Quando ero bambino (un sacco di anni fa, sì), tutto andava abbastanza bene: c’erano le mezze stagioni; il cinematografo era un divertimento meraviglioso; ci potevamo permettere la carne una volta a settimana ma mia mamma, grande cuoca, sapeva appagarci tutti i giorni; la guerra in Europa era un ricordo e di lontane guerre in posti sconosciuti si sentiva a malapena parlare in TV. Chi ce l’aveva. Naturalmente i miei genitori erano preoccupati per il confronto nucleare fra i blocchi, la crisi di Cuba etc., ma io che ne sapevo? Questo è durato a lungo.
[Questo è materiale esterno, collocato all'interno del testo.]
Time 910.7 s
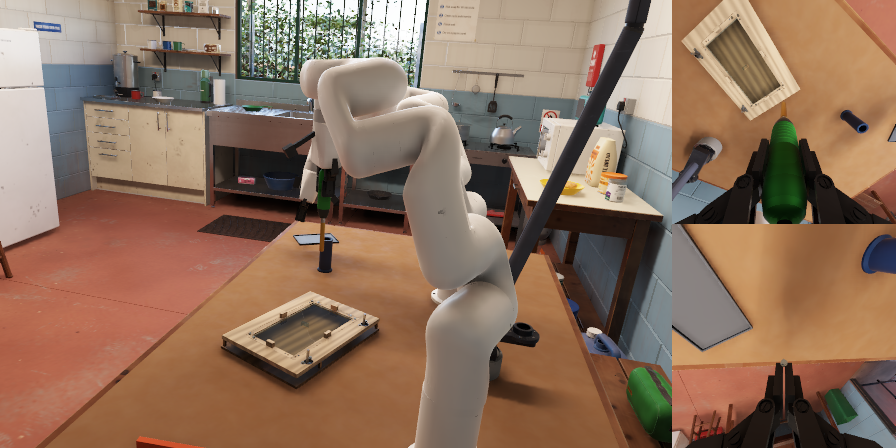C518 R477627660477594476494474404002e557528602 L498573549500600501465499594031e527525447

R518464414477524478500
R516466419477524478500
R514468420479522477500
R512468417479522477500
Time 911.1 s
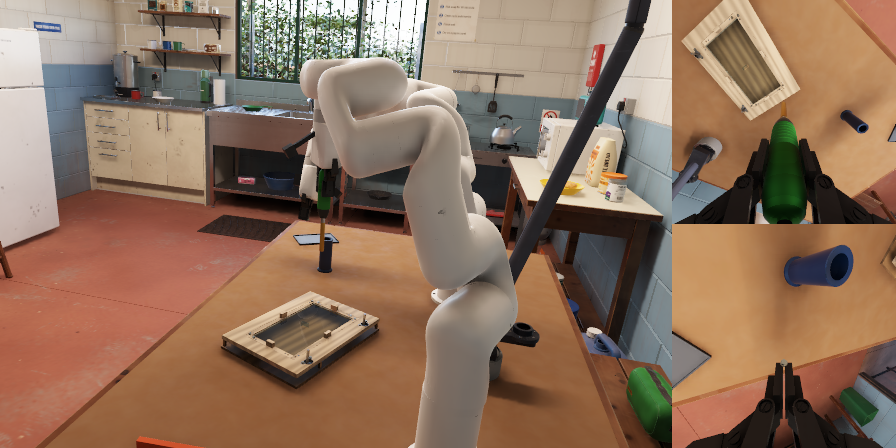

Sono cresciuto con l’impagabile lotta politica fra democristiani e comunisti, con l’idea degli italiani brava gente e dei poveri negri come sono trattati male in America, l’idea del crescente benessere e del boom (di bambini e di PIL), le prospettive di un mercato comune europeo, addirittura! Poi, più tardi, gli hippie, la guerra del Vietnam e Canzonissima, ma sì, tutti assieme mescolati in un unico spettacolo pirotecnico che si ammirava da lontano: tragedie e commedie, tutte assieme, in ben due canali televisivi!

Poi è accaduto che questo finto cerchio di innocenza si spezzasse.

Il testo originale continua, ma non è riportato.